А разве не то же самое мы находим в картинах Тинторетто[277]? И уж тем более, и даже в первую очередь, у Эль Греко! Полотна экстравагантного грека встают перед нами, как отвесные дальние берега. Нет художника, который меньше бы способствовал проникновению в свой внутренний мир: ни тебе подъемного моста, ни удобных склонов. Но ведь в других случаях мы обходимся и без подобных приспособлений: мы чувствуем, как Веласкес низвергает свои картины прямо к нашим ногам, так что мы и глазом не успеваем моргнуть, как оказываемся внутри его произведения. Но тот, строптивый критянин, с высоты своей кручи обливал нас презрением, и ему удавалось в течение веков не подпустить к своей территории ни один корабль. И то, что сегодня его владения превратились в переполненный торговый порт, я считаю важным симптомом нового барочного восприятия.

Итак, от романа Достоевского мы незаметно перекочевали к картинам Эль Греко. Здесь мы также встречаем материю, понятую лишь как предлог для того, чтобы дать толчок движению. Каждая фигура — пленница какого-то анонимного намерения: тело выкручивается, колышется и вибрирует, как парусник под натиском урагана. Нет ни миллиметра тела, не охваченного конвульсией. Жестикулируют не только руки: весь организм есть один абсолютный жест. У Веласкеса ничего не движется: если что-то и можно принять за жест, то жест этот всегда основательный, совершенный, это — поза. Веласкес рисует материю и силу инерции. Отсюда в его картинах бархат из настоящего бархатного материала, сатин — это сатин, кожа — органическая протоплазма. А вот у Эль Греко все превращается в жест, в dinamis[278].

Если от одной фигуры мы перейдем к группе, то наш взгляд втягивается в головокружительные перемещения. То это картина стремительной спирали, то эллипса, то зигзага. (Майер-Графе в своей книге Spanische Reise приводит геометрические схемы некоторых картин.)[279]Искать правдоподобие у Эль Греко — то же самое, что искать птичьего молока на дне моря[280] (никогда еще эта поговорка не была более уместна). Формы вещей — это формы вещей в спокойном состоянии, а Греко стремится только к движению. Расстроенный зритель повернется спиной к этому perpetuum mobile в рамке полотна, но не станет настаивать на лишении художника его места в пантеоне. Эль Греко — последователь Микеланджело и вершина динамического искусства, которое по меньшей мере равноценно искусству статическому. Творения итальянского скульптора также производят на зрителей впечатление страха и тревоги, которые выражаются в разговорах о terribilità Боунарроти[281]. Агрессивная мощь и в буквальном смысле бешенство закованы в мрамор и замурованы в мертвые стены. Все фигуры флорентийца, как говорит Вазари, имеют maraviglioso gesto de muoversi[282].

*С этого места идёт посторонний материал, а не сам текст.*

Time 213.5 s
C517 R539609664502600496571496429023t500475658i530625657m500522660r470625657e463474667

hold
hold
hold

Лучше не скажешь: именно это нас сейчас больше всего интересует в барокко. Новое восприятие стремится к искусству и жизни, которые вмещают в себя этот волшебное состояние движения.


3.

Я не говорю о том, что это направление искусства было бы предпочтительно или наоборот, что оно нежелательно. Время само вот-вот расскажет об этом в какой-нибудь из книг, где будут раскрыты главные темы, поднятые сегодняшними образованными тридцатилетними европейцами. Сейчас же достаточно поддержать это робкое движение, сделанное современным сердцем навстречу новым ценностям.

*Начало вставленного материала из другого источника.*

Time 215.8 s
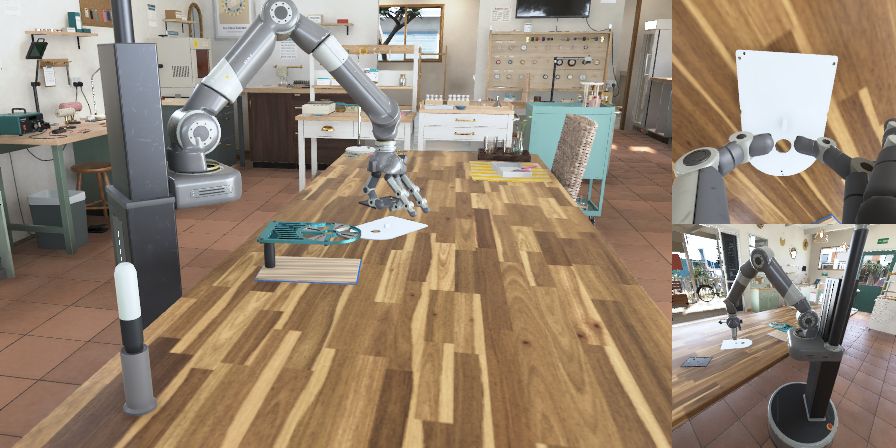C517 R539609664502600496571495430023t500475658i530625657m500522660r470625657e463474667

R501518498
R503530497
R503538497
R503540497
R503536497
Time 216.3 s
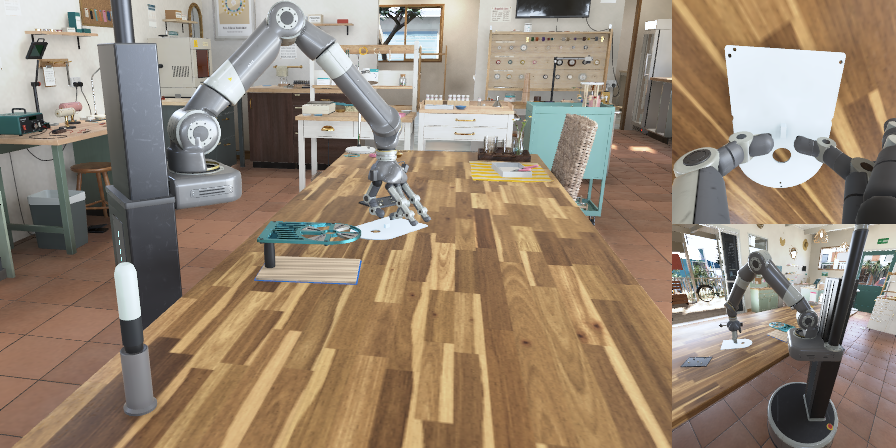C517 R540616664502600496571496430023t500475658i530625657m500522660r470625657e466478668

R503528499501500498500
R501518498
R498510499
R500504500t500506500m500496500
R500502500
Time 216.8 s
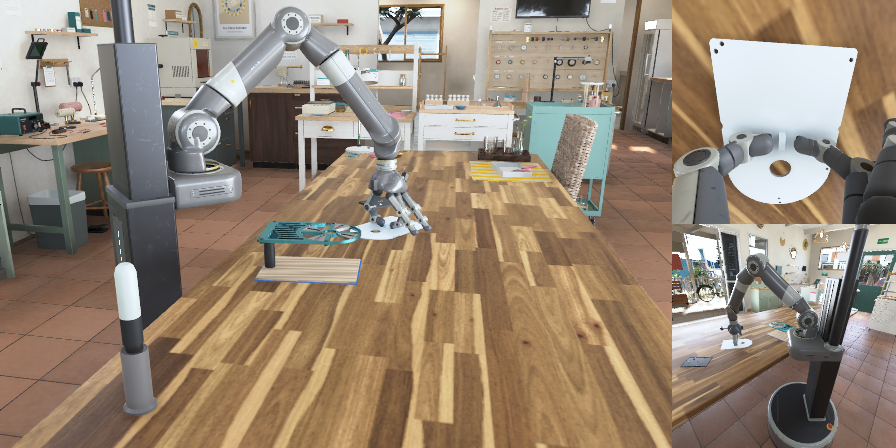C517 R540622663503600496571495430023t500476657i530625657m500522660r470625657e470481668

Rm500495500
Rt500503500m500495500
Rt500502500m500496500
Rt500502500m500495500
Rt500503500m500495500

Пока еще невозможно обратиться к сколько-нибудь законченному мировоззрению, соответствующему рассматриваемому восприятию. Приходится довольствоваться энергичным обозначением нового курса, служащим скорее для сравнительной ориентации. Не претендует на большее и само название: тяга к барокко. Художественная эпоха, о которой идет речь, выполняет функции не твердого залога или модели, а только метафоры для общего представления.

Создавать эстетический объект из чистого динамизма, значит превозмогать саму материальность вещей, использовать их лишь как питательную среду или точки фиксации ценностей. Художники quatrocento оставляют у нас впечатление наивности, но это вовсе не означает, что нужно считать ее высшей нормой в искусстве. Их наивность, как и всякая наивность, забывает о себе. Мастер кватроченто забавляется предметами внешнего мира и мог бы провести сотню радостных лет в созерцании какого-нибудь миндального дерева, как монах из сказки, слушающий птичку. Это была эпоха обучения, в процессе которого глаза наслаждались своим приспособлением к объекту, следуя его формам, лаская его очертания. Подобное подчинение объекту накапливало обширнейший капитал интуитивных ощущений, проценты по которому обеспечили переход к барокко. Возможно даже, главные недостатки барокко проистекают из того, что оно не сохранило, насколько требовалось бы, эту свежесть взгляда. Только интуитивная полнота дает музе такую свободу и словоохотливость, которые необходимы для творчества. Не исключено, что определенная неудовлетворительность современного искусства в существенной степени тоже определяется бедностью интуиции.

Следовательно, тяга к барокко будет неверно понята, если интерпретировать ее как отказ от незаменимой школы окружающих предметов. Ведь барокко определенно стремится превзойти реальные вещи, чего можно достичь, лишь полностью овладев ими. Конечно, среди произведений семнадцатого века встречаются крайне претенциозные работы, и не совсем несправедлив тот уничижительный оттенок смысла, который неизбежно связывается со словом «барокко». Причуды и фантасмагория — естественные пороки этого стиля. Согласимся, однако, что, в конечном счете, стремление видеть больше — больше, чем реализм, материализм, позитивизм — не исключает стремления видеть ясно.


4.

В девятнадцатом веке произошла ложная перестановка акцентов, превращавшая ясность в конечную цель. Тогда критика, которая как раз и есть аппарат прояснения, считала, что ее власть будет продолжаться до конца света. Но критицизм как философия и как эмоциональное поведение — не более чем последний всплеск сил реализма, собственно, критицизм и придавал реализму значение, показанное в данной работе, а именно, значение доктрины, определявшей человеческую жизнь как приспосабливание к материи, к вещам.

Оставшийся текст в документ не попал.